The task then is how best to design learning situations that take place at a distance (or up close!) to reach the needs of our learners in ways that make sense.
The answer seems to lie in relationship and intention.
These are the same themes Avi and I explored with online tutors in adult education a few weeks ago.
CORAL (Complementary Online Resources for Adult Learners) is an online tutoring service offered to adult learners from LEARN Quebec. CORAL’s Barbara and Cheryl asked us to accompany their tutors in some professional development on tutoring at a distance.
At REFAD, presenters from CEGEP á Distance (CAD) told us their story of online tutoring. They talked about the centrality of feedback for success and for fighting dropout rates and absenteeism in distance learning.
What I found especially interesting is that their tutors are all CEGEP teachers, which is a similar situation as our CORAL tutors who are all teachers within Quebec’s English sector Adult Ed system. What the CAD is doing, is providing their tutors with explicit professional development in how to provide effective, intentional feedback as the backbone of their practice.
Roselyne Boyer from Université de Laval spoke about the biggest task in online learning being to manage the human element within all of the technology and in face of the distance.
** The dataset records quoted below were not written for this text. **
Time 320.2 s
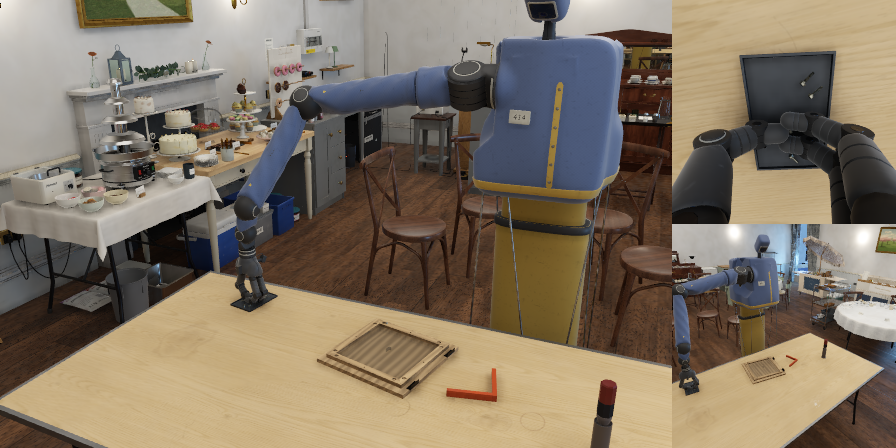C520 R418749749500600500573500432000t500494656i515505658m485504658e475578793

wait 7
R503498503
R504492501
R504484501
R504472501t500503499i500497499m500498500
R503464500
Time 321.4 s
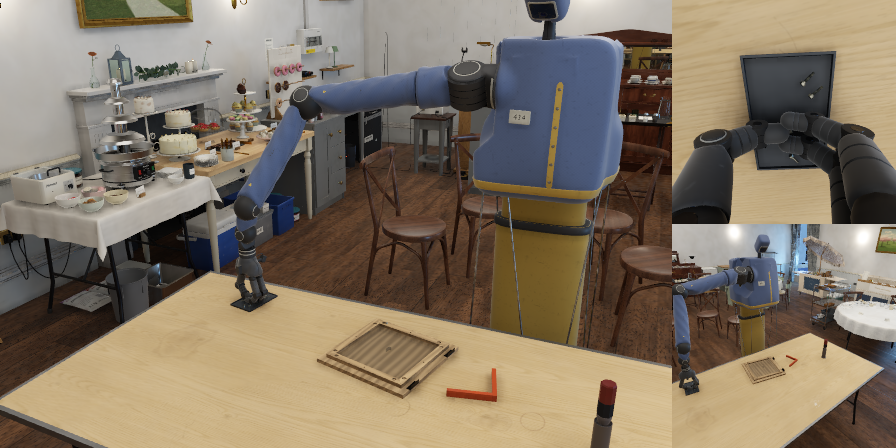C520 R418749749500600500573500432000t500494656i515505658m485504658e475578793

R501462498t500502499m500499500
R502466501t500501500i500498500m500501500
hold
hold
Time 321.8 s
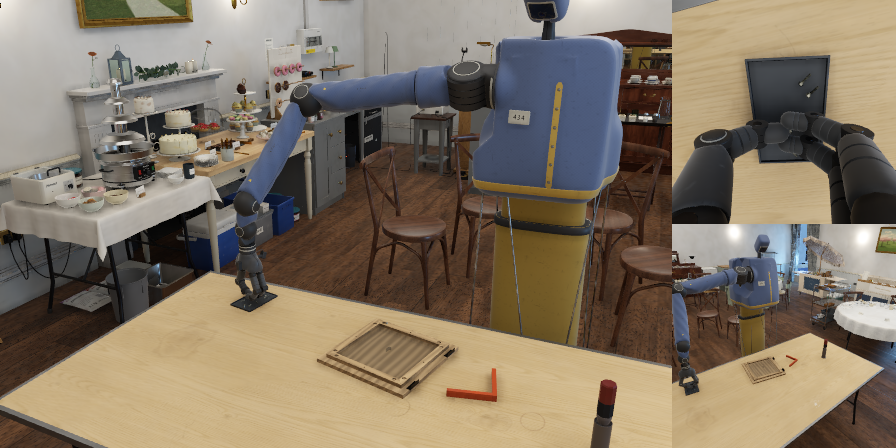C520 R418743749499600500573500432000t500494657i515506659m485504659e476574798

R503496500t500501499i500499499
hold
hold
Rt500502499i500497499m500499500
That is, in fact, her vision, as shown in this image from her presentation.
It is really from this point that Avi and I framed our Professional Development with the tutors at CORAL. Our main message was that no matter where we are teaching, the student-teacher relationship frames the work.
Rather than focusing on the technology behind online learning, if we focus on student learning we can then find the tools that make the most sense for everyone within that context.
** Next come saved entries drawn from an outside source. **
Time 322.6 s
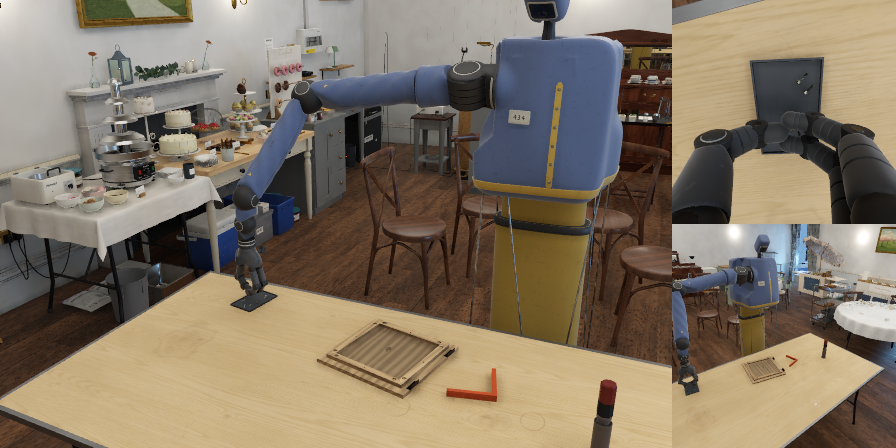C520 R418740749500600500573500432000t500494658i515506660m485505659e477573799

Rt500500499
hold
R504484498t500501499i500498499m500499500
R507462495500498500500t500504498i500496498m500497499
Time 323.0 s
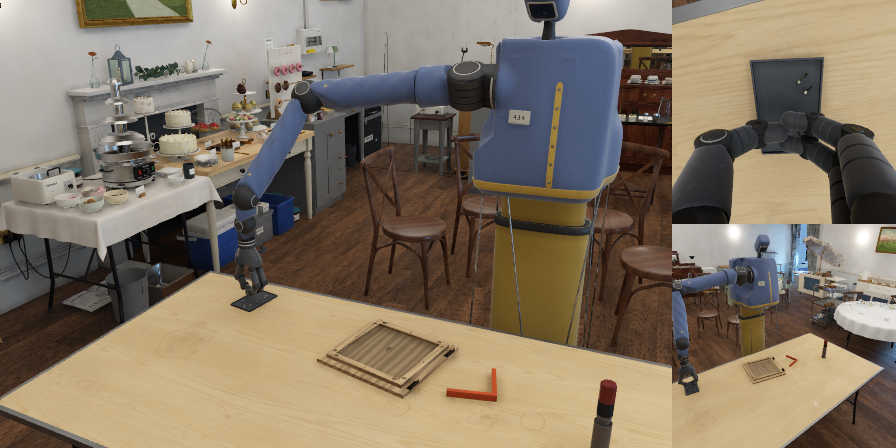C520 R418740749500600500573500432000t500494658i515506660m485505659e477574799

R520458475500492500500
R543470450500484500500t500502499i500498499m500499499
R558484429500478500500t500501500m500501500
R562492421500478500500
To return to what I wrote earlier – while the teacher student relationship frames the work, there is also that other human factor that is often missing from the context of the work: the social context.
P., a high school student from Ontario took both online and face to face courses at his school and he shared his experiences with us at REFAD2016. While he did well in his online courses, he preferred his face to face courses because of his friends in the room. I have a feeling that a perfect online course (if that can possibly exist…) will exist somewhere in between the online and the face to face.
So. Flexibility, differentiation, and a recognition of the human element (it is sacred) need to be key factors of learning at a distance. Not very different from learning in presence, is it?